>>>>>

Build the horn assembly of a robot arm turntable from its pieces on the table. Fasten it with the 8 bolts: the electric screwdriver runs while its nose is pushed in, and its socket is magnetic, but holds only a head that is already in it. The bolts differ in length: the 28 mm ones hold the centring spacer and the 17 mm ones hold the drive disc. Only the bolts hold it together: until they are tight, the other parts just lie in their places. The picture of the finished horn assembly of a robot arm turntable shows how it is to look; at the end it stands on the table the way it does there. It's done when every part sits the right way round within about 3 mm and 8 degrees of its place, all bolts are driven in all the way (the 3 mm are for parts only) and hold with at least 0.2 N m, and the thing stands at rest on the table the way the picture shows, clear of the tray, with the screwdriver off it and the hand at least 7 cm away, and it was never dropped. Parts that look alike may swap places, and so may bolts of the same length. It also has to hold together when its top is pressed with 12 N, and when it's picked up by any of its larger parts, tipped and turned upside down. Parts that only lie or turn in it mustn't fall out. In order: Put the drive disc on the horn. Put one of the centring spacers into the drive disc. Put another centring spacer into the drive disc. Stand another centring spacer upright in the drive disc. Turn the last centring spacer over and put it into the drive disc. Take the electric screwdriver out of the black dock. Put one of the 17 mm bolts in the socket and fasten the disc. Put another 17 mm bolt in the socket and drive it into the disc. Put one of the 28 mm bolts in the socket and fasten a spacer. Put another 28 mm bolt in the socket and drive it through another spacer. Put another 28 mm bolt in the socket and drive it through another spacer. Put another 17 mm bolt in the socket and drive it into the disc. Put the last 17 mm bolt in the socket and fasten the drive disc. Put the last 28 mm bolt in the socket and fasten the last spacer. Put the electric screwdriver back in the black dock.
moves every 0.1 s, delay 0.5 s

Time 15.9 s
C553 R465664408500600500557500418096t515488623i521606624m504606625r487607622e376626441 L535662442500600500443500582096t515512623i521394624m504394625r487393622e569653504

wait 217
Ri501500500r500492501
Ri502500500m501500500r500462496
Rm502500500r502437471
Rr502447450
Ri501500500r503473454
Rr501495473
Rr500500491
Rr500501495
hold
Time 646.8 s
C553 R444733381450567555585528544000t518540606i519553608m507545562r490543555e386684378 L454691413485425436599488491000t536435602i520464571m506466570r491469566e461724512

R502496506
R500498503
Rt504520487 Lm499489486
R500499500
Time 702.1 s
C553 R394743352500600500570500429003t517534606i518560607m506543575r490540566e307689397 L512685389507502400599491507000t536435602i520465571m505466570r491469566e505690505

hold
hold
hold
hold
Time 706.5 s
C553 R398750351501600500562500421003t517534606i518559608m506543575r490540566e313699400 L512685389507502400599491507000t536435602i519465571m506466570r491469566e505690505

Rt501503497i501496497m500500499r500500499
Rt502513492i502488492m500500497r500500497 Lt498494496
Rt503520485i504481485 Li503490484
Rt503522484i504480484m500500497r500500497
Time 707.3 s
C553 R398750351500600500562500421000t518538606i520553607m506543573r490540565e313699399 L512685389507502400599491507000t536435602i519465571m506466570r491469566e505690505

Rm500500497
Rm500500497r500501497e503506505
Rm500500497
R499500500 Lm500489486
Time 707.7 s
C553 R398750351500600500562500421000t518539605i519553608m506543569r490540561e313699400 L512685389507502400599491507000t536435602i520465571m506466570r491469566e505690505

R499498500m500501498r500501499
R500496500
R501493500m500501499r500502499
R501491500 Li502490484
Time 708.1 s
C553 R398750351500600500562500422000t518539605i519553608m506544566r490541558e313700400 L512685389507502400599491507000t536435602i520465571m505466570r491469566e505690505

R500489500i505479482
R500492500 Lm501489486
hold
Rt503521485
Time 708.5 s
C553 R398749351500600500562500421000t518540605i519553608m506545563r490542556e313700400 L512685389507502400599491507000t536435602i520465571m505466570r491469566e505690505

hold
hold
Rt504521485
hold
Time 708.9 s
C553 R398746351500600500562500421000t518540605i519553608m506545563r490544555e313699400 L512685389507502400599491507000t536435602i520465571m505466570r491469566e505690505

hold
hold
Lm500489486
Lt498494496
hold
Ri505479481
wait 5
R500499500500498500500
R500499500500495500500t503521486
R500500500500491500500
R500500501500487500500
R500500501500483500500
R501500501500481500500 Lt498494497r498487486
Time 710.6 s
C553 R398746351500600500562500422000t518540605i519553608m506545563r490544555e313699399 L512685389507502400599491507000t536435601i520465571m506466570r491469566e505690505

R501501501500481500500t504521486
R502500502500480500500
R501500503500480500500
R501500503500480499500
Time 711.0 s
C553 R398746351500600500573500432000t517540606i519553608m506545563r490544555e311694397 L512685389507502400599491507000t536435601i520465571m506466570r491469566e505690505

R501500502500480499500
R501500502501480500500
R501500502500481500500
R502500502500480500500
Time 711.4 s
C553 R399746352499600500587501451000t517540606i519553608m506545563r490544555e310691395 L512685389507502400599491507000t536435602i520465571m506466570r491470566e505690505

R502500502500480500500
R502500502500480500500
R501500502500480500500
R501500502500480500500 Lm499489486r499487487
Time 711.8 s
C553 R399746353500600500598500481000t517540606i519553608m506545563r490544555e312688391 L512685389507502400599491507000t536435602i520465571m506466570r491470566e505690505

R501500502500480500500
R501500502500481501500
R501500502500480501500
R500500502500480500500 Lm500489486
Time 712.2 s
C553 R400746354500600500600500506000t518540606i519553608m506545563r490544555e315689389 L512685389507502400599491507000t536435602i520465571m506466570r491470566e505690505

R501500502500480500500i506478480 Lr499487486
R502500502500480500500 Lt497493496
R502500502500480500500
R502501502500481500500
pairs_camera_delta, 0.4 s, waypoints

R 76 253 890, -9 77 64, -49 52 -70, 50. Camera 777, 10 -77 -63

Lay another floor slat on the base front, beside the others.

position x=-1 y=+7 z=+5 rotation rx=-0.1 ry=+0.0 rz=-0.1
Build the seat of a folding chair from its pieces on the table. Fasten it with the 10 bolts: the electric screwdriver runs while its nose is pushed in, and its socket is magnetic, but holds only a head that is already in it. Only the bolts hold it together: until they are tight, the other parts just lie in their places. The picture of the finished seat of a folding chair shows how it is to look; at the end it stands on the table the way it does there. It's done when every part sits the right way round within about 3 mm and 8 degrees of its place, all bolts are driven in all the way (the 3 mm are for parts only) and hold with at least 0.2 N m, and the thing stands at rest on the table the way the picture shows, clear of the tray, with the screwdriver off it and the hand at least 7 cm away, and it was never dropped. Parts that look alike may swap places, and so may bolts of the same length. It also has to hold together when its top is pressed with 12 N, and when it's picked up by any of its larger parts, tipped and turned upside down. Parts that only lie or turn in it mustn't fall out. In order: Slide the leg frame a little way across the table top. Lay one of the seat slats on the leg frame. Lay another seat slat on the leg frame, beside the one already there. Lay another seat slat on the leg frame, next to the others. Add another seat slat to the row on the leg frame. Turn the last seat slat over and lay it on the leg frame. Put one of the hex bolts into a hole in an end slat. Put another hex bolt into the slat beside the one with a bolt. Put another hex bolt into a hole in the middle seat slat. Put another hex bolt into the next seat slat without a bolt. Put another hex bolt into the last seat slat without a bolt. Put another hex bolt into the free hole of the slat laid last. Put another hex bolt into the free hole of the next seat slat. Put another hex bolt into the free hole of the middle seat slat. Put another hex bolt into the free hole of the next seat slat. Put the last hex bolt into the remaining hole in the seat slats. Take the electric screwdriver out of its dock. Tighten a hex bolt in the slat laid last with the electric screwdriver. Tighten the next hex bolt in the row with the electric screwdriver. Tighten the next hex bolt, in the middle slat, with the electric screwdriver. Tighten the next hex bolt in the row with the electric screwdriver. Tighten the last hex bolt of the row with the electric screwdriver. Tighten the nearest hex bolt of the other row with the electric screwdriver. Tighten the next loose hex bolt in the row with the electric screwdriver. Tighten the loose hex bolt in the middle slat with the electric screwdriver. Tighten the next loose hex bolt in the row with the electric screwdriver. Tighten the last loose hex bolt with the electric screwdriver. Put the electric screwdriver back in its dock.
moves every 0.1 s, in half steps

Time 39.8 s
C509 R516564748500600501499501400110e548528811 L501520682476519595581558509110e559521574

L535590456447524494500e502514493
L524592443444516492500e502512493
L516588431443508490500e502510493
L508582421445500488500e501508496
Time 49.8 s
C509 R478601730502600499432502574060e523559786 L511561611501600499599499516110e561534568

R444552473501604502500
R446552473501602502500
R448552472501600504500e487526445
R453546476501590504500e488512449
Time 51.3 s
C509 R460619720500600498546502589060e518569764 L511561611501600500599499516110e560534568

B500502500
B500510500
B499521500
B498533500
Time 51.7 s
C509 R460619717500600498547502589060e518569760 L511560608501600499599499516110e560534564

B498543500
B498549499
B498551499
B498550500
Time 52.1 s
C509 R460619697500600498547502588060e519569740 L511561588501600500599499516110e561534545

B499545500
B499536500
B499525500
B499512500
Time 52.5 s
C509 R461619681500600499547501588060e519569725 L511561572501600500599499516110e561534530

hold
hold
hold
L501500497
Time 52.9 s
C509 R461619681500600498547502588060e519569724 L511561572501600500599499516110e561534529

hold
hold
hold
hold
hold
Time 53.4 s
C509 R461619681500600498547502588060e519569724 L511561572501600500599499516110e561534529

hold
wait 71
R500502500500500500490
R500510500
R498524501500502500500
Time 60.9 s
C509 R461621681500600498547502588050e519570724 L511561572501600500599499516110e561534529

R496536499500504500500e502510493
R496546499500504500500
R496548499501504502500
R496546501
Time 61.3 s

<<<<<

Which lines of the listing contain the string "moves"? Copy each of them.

moves every 0.1 s, delay 0.5 s
moves every 0.1 s, in half steps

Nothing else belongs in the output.